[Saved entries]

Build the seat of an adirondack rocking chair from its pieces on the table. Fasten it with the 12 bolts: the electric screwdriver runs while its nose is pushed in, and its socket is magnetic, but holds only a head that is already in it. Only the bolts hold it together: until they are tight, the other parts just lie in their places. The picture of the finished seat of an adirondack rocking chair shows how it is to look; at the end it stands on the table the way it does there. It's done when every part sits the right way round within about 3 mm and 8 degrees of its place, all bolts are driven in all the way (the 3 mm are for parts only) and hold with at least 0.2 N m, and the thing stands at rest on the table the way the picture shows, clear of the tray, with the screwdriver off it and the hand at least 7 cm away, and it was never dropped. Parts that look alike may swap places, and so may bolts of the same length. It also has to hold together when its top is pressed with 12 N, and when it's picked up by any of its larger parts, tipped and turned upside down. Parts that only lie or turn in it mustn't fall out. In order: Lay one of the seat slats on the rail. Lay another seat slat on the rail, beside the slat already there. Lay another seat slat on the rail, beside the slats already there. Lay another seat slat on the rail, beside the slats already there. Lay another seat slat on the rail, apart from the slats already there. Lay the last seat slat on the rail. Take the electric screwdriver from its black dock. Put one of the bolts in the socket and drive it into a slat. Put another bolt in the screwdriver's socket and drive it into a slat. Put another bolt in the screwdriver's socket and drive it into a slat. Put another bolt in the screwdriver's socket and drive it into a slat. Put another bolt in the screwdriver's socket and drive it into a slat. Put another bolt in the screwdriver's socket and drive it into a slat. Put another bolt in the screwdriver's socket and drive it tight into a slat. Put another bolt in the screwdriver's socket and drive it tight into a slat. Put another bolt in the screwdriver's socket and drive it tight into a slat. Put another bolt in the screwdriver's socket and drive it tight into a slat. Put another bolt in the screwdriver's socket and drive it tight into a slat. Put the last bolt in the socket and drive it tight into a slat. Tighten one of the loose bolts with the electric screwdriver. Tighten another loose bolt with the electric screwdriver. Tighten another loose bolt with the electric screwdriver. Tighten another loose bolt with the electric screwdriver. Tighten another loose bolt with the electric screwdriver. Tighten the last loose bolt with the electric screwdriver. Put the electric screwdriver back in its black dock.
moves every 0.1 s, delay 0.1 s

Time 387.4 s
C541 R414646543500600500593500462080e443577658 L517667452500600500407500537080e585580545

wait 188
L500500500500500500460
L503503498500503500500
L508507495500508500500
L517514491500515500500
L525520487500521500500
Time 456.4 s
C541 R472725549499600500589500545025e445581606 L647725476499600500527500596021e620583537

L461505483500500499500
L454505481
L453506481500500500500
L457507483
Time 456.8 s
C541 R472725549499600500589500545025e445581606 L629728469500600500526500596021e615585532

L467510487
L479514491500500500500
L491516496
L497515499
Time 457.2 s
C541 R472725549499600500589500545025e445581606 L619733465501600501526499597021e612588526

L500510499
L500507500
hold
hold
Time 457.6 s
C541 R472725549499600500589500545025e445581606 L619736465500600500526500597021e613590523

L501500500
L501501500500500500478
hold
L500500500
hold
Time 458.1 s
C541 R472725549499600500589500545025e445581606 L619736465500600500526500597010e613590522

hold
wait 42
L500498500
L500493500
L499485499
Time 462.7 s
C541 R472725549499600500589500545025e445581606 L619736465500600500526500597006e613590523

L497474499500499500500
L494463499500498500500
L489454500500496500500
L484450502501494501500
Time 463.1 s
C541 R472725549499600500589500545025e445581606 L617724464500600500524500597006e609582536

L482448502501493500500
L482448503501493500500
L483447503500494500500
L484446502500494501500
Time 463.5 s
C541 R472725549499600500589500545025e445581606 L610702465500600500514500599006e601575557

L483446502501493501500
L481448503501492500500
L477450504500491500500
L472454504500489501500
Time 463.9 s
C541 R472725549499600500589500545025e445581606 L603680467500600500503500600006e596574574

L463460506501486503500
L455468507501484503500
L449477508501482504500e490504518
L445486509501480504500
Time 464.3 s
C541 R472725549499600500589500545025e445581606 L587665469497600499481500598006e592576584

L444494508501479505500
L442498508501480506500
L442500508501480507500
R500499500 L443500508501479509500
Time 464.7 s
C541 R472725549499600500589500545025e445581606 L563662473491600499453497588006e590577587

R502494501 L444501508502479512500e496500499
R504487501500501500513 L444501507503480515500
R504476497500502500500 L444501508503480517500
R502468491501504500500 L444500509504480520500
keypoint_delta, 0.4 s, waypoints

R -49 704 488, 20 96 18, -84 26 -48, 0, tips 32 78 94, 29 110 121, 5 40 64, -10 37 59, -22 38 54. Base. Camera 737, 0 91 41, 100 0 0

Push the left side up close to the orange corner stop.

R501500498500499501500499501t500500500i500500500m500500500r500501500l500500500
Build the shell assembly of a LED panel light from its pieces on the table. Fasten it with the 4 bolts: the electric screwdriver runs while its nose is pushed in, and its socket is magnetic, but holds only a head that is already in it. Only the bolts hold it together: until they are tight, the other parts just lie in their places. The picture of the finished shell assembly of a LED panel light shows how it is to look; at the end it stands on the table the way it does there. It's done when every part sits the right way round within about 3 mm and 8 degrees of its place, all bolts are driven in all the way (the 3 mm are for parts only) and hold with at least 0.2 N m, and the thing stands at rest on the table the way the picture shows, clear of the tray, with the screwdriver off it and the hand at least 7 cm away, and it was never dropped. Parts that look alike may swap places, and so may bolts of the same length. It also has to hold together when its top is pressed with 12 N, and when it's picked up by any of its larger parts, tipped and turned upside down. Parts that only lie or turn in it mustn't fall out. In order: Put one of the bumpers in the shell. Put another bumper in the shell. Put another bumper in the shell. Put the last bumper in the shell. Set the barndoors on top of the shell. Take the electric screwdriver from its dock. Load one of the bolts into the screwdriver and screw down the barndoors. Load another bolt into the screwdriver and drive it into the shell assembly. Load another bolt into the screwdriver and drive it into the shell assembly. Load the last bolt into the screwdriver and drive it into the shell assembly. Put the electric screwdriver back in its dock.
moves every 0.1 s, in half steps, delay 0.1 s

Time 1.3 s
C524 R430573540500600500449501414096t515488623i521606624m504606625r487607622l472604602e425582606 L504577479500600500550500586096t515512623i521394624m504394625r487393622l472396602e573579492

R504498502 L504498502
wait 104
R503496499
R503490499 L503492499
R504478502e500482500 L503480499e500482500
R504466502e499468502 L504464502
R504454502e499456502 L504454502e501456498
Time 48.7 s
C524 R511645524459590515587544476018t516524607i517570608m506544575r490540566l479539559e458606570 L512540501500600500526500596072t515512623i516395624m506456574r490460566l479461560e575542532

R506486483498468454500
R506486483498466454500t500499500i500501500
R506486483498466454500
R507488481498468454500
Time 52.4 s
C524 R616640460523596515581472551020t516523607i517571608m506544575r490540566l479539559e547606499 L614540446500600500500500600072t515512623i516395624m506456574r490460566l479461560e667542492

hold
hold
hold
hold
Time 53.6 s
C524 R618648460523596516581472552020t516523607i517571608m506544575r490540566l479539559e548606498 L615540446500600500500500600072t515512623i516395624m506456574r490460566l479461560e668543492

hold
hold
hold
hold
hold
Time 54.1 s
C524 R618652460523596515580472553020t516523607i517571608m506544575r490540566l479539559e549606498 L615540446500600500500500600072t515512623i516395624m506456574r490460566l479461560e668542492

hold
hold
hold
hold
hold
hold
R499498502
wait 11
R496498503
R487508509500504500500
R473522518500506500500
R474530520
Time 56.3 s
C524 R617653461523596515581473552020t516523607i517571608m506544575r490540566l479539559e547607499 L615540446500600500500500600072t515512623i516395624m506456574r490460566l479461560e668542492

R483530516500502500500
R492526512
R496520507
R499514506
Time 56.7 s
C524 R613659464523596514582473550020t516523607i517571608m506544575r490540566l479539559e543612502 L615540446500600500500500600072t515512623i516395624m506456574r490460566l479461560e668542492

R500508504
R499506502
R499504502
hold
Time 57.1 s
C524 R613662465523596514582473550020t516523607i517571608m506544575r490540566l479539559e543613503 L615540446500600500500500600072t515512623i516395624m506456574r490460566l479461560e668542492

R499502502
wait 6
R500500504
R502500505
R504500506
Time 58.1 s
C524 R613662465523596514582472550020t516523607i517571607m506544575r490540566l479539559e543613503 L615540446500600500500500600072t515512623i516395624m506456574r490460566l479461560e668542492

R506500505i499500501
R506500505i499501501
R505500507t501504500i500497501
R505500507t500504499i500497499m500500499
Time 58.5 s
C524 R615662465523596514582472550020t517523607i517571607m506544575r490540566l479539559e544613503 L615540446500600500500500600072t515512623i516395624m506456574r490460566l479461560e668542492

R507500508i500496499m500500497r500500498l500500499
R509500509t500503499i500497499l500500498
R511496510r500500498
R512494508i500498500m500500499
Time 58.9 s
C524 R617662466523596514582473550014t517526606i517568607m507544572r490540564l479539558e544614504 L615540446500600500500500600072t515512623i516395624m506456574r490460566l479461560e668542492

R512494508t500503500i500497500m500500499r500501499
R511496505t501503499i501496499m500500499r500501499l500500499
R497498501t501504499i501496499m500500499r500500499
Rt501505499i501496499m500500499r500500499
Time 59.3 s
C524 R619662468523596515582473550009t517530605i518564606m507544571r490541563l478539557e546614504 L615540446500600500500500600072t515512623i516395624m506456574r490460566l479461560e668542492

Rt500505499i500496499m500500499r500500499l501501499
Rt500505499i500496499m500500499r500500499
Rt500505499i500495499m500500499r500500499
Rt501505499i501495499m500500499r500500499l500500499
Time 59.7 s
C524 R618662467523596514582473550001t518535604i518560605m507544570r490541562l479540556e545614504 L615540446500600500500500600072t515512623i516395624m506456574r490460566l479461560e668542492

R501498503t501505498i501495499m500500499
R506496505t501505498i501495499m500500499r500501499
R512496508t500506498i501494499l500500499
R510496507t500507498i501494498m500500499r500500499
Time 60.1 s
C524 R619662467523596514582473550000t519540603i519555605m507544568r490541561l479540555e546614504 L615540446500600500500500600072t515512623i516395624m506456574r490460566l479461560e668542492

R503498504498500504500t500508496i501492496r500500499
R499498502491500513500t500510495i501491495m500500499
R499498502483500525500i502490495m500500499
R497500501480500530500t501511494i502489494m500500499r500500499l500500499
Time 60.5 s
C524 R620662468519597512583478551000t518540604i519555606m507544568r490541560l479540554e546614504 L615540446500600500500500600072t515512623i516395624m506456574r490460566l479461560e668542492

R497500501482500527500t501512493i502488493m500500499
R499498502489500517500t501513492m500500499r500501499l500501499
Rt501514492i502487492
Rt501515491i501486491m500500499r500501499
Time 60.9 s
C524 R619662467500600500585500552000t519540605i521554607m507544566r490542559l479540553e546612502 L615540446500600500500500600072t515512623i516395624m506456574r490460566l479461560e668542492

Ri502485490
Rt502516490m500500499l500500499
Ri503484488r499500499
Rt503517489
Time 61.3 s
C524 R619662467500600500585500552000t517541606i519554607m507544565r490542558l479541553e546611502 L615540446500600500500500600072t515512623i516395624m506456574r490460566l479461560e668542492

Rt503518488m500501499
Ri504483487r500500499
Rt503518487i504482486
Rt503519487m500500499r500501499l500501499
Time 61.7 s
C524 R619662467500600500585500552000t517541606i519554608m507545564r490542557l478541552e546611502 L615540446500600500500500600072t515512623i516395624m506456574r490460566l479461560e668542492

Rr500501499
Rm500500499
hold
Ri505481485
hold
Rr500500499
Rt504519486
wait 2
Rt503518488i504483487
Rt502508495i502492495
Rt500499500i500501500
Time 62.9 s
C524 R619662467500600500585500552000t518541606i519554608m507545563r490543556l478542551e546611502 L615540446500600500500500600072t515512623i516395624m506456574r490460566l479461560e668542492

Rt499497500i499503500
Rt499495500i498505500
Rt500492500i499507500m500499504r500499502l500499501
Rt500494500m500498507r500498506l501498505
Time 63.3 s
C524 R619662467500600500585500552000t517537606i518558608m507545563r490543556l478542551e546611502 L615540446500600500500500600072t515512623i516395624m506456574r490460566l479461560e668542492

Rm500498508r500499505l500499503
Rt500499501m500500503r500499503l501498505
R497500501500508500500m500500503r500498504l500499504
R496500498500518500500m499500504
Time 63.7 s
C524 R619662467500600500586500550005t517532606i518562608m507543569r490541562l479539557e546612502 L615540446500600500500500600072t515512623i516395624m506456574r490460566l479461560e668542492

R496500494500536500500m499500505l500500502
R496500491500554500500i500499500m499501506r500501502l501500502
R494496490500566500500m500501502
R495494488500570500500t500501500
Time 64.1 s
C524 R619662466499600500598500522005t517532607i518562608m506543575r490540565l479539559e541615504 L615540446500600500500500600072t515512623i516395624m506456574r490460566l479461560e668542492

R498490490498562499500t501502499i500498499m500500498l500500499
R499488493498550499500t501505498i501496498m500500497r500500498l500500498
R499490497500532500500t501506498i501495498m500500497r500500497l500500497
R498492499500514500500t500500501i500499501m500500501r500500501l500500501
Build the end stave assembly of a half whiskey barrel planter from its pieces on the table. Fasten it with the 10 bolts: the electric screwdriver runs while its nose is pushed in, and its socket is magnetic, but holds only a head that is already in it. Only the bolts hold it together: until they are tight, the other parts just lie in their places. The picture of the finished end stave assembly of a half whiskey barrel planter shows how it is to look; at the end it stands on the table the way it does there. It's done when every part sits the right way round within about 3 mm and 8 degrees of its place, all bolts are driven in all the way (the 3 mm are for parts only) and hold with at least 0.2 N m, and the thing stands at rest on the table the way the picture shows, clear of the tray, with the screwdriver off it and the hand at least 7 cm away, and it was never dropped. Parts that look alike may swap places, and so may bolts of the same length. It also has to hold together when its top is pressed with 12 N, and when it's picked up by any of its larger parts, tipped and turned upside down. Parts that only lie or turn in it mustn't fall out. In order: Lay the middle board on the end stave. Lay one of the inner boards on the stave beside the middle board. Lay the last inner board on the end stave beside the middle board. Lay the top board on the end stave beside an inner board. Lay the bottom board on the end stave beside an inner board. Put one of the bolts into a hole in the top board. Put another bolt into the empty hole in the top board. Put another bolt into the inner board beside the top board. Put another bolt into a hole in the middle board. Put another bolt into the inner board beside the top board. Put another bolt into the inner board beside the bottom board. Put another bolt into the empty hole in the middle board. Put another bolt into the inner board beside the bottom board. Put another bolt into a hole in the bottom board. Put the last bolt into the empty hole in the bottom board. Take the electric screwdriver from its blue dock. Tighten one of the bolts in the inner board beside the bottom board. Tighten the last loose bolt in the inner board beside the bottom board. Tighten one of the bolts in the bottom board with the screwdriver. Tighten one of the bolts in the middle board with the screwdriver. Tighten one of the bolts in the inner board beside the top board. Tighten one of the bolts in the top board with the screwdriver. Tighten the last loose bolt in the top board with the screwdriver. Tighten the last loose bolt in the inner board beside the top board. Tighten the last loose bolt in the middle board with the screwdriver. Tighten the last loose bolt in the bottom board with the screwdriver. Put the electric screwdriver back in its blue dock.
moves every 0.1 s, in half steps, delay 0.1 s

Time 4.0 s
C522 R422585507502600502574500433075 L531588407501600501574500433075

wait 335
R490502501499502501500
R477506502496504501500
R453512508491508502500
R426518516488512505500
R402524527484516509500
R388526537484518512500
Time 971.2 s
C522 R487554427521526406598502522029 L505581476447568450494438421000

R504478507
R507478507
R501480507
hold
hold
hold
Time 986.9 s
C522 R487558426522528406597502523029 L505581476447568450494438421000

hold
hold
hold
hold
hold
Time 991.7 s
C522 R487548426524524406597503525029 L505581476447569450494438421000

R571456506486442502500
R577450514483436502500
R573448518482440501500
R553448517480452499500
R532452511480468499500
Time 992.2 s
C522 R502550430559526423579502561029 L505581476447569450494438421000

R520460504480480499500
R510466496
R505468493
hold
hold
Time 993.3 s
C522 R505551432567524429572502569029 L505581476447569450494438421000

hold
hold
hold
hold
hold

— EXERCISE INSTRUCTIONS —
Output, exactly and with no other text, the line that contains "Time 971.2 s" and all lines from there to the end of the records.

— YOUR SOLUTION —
Time 971.2 s
C522 R487554427521526406598502522029 L505581476447568450494438421000

R504478507
R507478507
R501480507
hold
hold
hold
Time 986.9 s
C522 R487558426522528406597502523029 L505581476447568450494438421000

hold
hold
hold
hold
hold
Time 991.7 s
C522 R487548426524524406597503525029 L505581476447569450494438421000

R571456506486442502500
R577450514483436502500
R573448518482440501500
R553448517480452499500
R532452511480468499500
Time 992.2 s
C522 R502550430559526423579502561029 L505581476447569450494438421000

R520460504480480499500
R510466496
R505468493
hold
hold
Time 993.3 s
C522 R505551432567524429572502569029 L505581476447569450494438421000

hold
hold
hold
hold
hold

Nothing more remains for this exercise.